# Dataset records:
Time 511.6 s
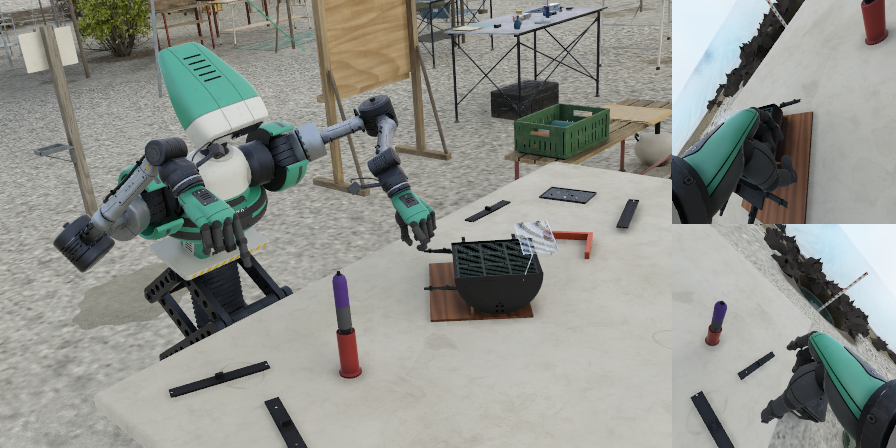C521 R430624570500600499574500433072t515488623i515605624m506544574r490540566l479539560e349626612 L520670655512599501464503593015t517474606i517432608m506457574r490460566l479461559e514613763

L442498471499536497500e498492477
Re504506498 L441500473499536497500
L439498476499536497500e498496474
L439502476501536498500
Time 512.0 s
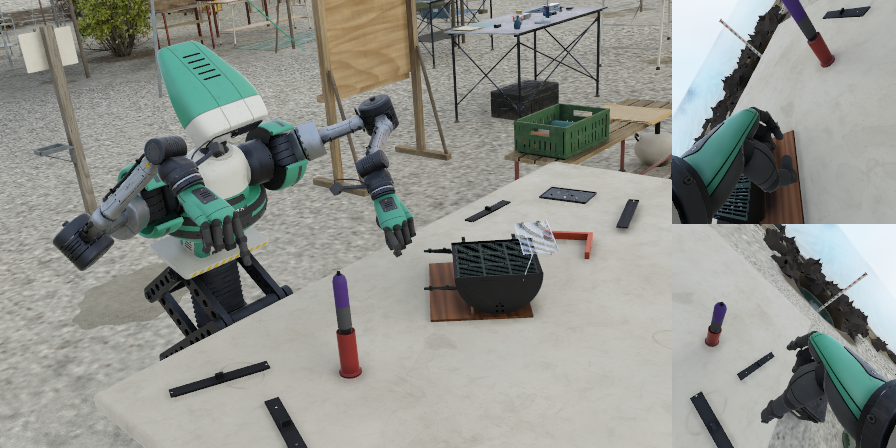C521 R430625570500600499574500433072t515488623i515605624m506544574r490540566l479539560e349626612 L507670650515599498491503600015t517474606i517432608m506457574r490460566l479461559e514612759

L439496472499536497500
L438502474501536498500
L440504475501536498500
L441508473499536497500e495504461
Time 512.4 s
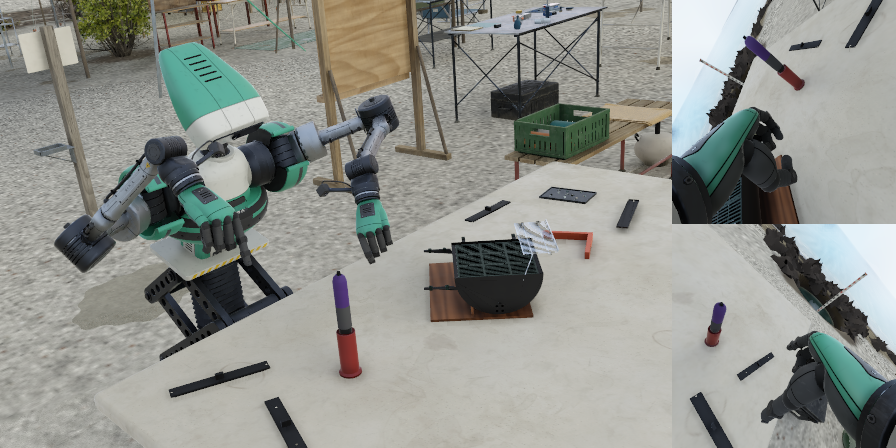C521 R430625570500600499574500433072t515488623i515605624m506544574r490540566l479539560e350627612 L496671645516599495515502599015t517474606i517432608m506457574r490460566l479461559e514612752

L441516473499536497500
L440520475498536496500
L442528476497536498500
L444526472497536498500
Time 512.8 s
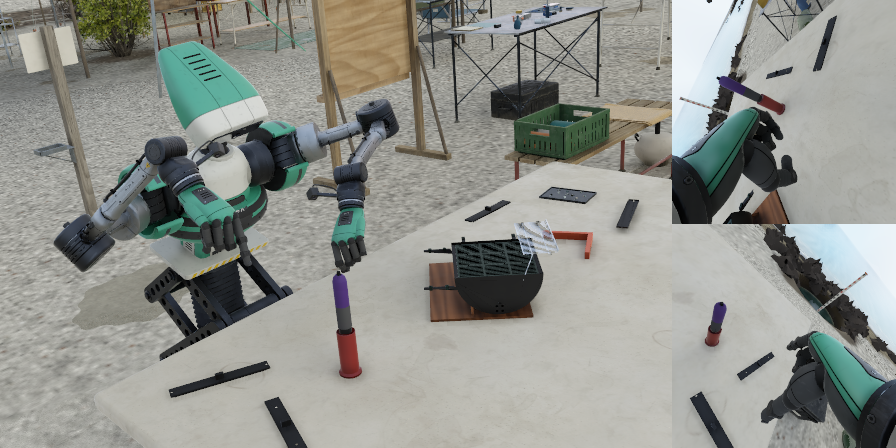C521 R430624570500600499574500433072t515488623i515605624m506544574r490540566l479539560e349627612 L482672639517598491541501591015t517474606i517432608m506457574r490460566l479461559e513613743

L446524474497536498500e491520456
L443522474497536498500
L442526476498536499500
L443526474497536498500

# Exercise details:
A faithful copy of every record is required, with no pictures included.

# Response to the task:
Time 511.6 s
C521 R430624570500600499574500433072t515488623i515605624m506544574r490540566l479539560e349626612 L520670655512599501464503593015t517474606i517432608m506457574r490460566l479461559e514613763

L442498471499536497500e498492477
Re504506498 L441500473499536497500
L439498476499536497500e498496474
L439502476501536498500
Time 512.0 s
C521 R430625570500600499574500433072t515488623i515605624m506544574r490540566l479539560e349626612 L507670650515599498491503600015t517474606i517432608m506457574r490460566l479461559e514612759

L439496472499536497500
L438502474501536498500
L440504475501536498500
L441508473499536497500e495504461
Time 512.4 s
C521 R430625570500600499574500433072t515488623i515605624m506544574r490540566l479539560e350627612 L496671645516599495515502599015t517474606i517432608m506457574r490460566l479461559e514612752

L441516473499536497500
L440520475498536496500
L442528476497536498500
L444526472497536498500
Time 512.8 s
C521 R430624570500600499574500433072t515488623i515605624m506544574r490540566l479539560e349627612 L482672639517598491541501591015t517474606i517432608m506457574r490460566l479461559e513613743

L446524474497536498500e491520456
L443522474497536498500
L442526476498536499500
L443526474497536498500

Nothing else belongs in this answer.